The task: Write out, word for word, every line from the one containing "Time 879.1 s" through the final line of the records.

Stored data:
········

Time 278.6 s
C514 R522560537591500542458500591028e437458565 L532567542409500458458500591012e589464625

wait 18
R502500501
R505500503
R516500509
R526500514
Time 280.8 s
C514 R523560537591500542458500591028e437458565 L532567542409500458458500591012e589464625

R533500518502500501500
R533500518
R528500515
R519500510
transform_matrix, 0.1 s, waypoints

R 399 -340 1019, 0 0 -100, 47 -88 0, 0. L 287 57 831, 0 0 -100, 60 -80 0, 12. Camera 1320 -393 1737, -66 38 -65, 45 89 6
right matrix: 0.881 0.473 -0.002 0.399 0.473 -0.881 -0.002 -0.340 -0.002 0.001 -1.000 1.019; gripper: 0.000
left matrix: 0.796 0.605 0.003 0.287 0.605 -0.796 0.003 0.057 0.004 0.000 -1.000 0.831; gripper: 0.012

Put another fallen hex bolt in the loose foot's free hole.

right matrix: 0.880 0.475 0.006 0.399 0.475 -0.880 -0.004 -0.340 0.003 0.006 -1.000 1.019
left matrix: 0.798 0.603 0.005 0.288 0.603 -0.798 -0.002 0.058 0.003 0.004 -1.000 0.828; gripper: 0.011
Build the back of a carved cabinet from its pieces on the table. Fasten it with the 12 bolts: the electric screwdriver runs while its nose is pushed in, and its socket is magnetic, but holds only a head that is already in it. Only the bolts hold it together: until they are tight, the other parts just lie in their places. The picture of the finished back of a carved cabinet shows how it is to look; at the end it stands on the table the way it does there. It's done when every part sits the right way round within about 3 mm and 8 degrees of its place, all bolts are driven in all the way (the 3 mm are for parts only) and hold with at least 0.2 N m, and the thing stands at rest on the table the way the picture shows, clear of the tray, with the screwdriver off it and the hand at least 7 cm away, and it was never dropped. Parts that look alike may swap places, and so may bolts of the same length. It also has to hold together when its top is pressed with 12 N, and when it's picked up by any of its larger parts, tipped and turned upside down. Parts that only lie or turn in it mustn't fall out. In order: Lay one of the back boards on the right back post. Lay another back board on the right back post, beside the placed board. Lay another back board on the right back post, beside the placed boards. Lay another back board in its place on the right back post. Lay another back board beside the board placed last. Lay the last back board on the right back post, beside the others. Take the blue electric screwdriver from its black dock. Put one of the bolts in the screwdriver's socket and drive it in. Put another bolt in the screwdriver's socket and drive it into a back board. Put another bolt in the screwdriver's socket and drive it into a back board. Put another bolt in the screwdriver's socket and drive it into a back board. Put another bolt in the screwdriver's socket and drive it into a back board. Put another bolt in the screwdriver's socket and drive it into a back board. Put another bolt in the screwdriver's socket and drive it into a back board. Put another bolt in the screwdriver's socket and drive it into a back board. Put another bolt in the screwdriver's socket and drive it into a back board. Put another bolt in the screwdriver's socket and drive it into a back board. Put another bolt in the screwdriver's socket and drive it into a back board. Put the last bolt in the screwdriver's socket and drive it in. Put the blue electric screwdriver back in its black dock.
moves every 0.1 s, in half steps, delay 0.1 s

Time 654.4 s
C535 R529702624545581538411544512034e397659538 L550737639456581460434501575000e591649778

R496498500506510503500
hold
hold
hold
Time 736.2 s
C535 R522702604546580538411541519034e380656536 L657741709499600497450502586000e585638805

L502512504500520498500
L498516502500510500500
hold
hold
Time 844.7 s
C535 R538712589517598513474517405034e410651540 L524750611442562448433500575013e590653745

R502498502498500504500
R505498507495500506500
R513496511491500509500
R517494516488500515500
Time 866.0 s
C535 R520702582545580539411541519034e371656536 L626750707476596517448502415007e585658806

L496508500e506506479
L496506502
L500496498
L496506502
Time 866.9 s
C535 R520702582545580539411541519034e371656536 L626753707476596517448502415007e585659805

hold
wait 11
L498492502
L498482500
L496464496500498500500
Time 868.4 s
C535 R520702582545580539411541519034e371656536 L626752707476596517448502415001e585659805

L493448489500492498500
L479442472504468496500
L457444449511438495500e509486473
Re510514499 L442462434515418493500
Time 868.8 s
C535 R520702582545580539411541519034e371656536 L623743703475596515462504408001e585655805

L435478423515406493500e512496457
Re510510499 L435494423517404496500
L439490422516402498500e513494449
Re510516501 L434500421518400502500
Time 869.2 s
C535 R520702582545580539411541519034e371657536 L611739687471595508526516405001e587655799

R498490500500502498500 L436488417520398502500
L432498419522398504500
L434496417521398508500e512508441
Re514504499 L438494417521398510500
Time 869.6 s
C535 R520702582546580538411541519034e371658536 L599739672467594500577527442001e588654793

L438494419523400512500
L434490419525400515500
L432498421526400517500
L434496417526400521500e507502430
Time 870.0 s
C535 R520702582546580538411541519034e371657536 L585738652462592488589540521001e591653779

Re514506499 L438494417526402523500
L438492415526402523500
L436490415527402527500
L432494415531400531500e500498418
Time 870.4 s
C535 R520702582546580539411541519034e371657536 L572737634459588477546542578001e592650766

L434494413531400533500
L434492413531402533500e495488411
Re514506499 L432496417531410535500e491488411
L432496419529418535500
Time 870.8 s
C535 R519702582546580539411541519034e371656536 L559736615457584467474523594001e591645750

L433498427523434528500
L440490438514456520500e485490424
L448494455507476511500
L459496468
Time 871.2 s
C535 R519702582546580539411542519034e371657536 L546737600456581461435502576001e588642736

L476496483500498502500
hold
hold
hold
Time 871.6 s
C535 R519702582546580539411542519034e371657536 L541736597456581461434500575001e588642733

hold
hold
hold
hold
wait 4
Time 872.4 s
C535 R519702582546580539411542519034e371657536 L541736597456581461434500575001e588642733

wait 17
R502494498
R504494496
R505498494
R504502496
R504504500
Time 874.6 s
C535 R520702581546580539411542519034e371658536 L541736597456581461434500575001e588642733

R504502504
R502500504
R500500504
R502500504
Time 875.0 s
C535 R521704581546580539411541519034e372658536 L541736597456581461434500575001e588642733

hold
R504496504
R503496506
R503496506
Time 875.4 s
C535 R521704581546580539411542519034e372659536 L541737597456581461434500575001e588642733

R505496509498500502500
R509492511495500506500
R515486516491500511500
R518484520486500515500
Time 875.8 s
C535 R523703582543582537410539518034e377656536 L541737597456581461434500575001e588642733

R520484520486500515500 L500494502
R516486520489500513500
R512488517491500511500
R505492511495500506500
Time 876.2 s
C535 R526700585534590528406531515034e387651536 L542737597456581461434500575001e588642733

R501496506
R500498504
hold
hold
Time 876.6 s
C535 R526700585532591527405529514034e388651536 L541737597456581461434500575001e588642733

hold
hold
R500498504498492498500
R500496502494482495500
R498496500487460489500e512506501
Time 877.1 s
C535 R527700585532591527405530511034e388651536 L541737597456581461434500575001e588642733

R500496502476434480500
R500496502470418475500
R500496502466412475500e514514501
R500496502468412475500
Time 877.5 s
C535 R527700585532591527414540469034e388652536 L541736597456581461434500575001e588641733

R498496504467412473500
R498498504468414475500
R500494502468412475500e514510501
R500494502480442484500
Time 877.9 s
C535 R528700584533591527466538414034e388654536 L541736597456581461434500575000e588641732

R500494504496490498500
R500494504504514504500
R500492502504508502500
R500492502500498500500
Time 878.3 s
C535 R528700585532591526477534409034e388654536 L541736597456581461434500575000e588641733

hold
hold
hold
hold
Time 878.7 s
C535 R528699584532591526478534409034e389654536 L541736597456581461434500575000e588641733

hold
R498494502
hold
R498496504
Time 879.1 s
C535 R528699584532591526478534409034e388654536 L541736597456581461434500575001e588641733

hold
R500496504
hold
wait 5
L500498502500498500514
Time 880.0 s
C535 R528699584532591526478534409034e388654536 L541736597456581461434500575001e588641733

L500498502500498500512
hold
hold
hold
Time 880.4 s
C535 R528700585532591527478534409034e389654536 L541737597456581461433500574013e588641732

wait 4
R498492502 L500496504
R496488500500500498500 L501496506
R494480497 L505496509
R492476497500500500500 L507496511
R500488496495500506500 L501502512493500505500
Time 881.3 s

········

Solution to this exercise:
Time 879.1 s
C535 R528699584532591526478534409034e388654536 L541736597456581461434500575001e588641733

hold
R500496504
hold
wait 5
L500498502500498500514
Time 880.0 s
C535 R528699584532591526478534409034e388654536 L541736597456581461434500575001e588641733

L500498502500498500512
hold
hold
hold
Time 880.4 s
C535 R528700585532591527478534409034e389654536 L541737597456581461433500574013e588641732

wait 4
R498492502 L500496504
R496488500500500498500 L501496506
R494480497 L505496509
R492476497500500500500 L507496511
R500488496495500506500 L501502512493500505500
Time 881.3 s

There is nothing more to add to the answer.